Les pigeonniers de Limans



IMG_0703b.JPGLimans : cela surprend de découvrir autant de pigeonniers(16) dans un si petit village (73 maisons en 1698, 534 habitants en 1851, 345 en 2006 ; 14 habitants au km2), et en plus en bon état. La plupart datent des XVIème et XVIIème siècles et comportent des corniches à gorge soigneusement taillées. Les chambres des pigeons sont tapissées d’alvéoles superposées, les boulins, où pondent les oiseaux. Les plus pauvres sont en osier ou en bois ; dans les constructions les plus soignées, ils sont en terre cuite ou plâtre. C’est Joseph Palamède de Forbin qui était seigneur de Limans, comme il l’était de Janson, Villelaure ou Mane. « Pour les pigeonniers d’époque féodale, l’on peut lire le rang du seigneur en fonction de la forme de la girouette ».
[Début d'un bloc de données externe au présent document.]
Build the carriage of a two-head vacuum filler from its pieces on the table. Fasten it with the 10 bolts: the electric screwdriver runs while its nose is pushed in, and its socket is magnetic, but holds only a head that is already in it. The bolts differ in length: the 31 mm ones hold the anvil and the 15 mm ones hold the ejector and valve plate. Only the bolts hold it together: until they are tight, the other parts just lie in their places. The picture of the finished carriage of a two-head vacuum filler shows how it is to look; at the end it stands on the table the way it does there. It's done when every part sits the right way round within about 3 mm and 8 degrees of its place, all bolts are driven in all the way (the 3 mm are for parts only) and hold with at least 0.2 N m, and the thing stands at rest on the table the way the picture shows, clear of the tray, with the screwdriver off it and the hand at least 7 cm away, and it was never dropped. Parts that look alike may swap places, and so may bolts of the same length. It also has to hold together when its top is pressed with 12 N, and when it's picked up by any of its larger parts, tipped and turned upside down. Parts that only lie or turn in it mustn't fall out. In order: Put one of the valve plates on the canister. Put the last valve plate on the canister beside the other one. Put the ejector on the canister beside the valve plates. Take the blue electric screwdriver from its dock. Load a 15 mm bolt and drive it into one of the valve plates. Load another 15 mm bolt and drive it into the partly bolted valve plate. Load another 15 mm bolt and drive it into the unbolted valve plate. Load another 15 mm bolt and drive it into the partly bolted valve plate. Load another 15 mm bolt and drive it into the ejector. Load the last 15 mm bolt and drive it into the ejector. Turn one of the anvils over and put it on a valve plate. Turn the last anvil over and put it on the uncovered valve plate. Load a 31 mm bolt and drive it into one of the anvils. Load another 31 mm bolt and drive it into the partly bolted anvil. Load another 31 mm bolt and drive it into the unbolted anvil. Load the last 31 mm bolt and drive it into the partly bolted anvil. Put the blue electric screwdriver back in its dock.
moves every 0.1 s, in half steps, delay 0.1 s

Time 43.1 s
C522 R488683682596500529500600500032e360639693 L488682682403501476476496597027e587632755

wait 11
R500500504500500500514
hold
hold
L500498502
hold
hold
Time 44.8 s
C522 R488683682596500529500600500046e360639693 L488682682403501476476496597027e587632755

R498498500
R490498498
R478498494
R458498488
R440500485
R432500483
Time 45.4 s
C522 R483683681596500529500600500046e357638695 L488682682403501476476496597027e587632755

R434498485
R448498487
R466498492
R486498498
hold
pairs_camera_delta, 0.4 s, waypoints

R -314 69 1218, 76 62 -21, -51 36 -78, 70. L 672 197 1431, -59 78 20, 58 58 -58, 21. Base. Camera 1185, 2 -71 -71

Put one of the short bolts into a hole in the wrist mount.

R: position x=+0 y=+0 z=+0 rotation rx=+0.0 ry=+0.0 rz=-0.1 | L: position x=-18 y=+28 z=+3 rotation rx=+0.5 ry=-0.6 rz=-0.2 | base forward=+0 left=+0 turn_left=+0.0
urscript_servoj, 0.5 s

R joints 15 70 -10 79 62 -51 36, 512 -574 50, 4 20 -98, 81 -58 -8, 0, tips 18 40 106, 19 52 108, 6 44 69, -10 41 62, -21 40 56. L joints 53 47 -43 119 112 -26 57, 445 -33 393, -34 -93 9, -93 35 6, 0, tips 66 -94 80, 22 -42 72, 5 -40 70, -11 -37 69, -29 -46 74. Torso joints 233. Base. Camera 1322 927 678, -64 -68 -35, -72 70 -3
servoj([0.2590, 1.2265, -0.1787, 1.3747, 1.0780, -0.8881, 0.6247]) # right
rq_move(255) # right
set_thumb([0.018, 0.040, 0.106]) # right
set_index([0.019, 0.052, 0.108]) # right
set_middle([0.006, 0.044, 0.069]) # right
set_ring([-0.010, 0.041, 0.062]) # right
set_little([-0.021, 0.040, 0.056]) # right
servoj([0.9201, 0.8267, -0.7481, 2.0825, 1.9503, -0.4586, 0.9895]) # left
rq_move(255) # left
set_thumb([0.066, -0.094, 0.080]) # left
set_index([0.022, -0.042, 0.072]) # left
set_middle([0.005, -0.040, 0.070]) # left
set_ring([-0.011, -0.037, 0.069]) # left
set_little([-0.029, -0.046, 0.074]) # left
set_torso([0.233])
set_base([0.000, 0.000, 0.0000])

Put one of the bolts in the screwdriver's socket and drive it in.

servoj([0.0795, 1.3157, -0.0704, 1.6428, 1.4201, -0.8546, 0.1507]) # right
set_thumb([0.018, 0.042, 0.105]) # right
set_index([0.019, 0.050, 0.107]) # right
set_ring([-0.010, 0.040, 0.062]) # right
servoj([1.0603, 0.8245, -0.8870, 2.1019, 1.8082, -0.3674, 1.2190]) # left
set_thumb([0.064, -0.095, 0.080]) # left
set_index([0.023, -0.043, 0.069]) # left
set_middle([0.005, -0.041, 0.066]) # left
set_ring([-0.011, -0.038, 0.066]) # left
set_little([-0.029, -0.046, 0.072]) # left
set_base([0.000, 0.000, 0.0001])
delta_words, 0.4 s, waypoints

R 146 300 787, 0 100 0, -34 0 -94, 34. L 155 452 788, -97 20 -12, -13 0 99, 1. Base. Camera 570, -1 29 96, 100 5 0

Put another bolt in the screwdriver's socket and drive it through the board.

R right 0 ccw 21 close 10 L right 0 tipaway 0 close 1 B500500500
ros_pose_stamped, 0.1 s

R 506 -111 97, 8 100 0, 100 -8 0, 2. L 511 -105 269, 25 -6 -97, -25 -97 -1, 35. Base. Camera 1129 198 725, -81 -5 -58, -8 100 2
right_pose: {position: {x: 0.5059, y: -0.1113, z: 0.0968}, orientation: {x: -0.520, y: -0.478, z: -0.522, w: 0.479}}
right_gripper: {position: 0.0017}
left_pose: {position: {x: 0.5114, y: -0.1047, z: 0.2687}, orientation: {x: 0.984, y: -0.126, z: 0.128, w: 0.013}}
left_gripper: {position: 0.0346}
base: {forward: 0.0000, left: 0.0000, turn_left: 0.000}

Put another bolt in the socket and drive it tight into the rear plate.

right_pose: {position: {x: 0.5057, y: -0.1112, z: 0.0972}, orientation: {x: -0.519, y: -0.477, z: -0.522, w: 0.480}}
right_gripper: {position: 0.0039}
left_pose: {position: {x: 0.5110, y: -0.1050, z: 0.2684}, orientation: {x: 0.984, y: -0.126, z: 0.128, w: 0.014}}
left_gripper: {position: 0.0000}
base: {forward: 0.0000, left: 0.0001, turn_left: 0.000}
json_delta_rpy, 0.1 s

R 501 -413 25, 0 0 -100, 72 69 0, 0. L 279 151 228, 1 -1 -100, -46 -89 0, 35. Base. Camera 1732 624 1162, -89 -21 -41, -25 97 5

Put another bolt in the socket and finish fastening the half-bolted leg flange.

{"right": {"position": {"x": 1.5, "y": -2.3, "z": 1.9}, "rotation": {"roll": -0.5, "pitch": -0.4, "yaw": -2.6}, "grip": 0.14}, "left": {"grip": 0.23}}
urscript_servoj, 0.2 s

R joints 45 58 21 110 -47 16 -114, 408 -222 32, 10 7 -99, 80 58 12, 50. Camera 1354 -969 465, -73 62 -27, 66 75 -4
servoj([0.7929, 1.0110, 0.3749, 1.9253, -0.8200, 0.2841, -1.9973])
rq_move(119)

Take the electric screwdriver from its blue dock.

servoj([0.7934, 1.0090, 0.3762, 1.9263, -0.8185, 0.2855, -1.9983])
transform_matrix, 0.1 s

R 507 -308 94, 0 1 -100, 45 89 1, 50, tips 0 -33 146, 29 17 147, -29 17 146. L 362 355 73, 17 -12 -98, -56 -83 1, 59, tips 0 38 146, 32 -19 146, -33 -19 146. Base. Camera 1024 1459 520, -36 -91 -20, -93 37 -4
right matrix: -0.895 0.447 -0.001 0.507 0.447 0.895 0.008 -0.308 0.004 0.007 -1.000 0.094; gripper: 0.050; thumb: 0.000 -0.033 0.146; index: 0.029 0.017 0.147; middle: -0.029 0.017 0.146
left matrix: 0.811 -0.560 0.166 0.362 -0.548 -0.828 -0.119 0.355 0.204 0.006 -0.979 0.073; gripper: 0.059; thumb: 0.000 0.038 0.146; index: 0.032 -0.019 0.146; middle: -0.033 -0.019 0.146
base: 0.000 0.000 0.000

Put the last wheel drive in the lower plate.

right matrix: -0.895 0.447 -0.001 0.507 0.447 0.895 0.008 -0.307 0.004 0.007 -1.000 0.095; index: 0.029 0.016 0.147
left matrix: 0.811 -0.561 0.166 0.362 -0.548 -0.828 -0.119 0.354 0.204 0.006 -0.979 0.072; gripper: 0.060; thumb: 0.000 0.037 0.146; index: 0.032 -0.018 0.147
Le plus remarquable est celui du Curé-Martin, à quatre niveaux superposés sur quinze mètres de haut, avec le deuxième étage accessible par un escalier externe (date 1553 sur le porche), le troisième par un escalier à vis intérieur, et le dernier par une échelle. Pays de Lure, Forcalquier, Manosque Et de Giono, P. Ollivier-Elliott, edisud, 2000

Les pigeonniers provençaux, Claude Mesnil avec un plan de Limans et les points de visite

C’est sur la page de l’Histoire de Limans, site bassesalpes.fr, que j’ai appris comment était rémunéré l’ instituteur par les parents au XVIII °s. « l’on faisait une distinction entre les enfants debout (3 sous) et ceux qui pouvaient s’assoir (5 sous) ».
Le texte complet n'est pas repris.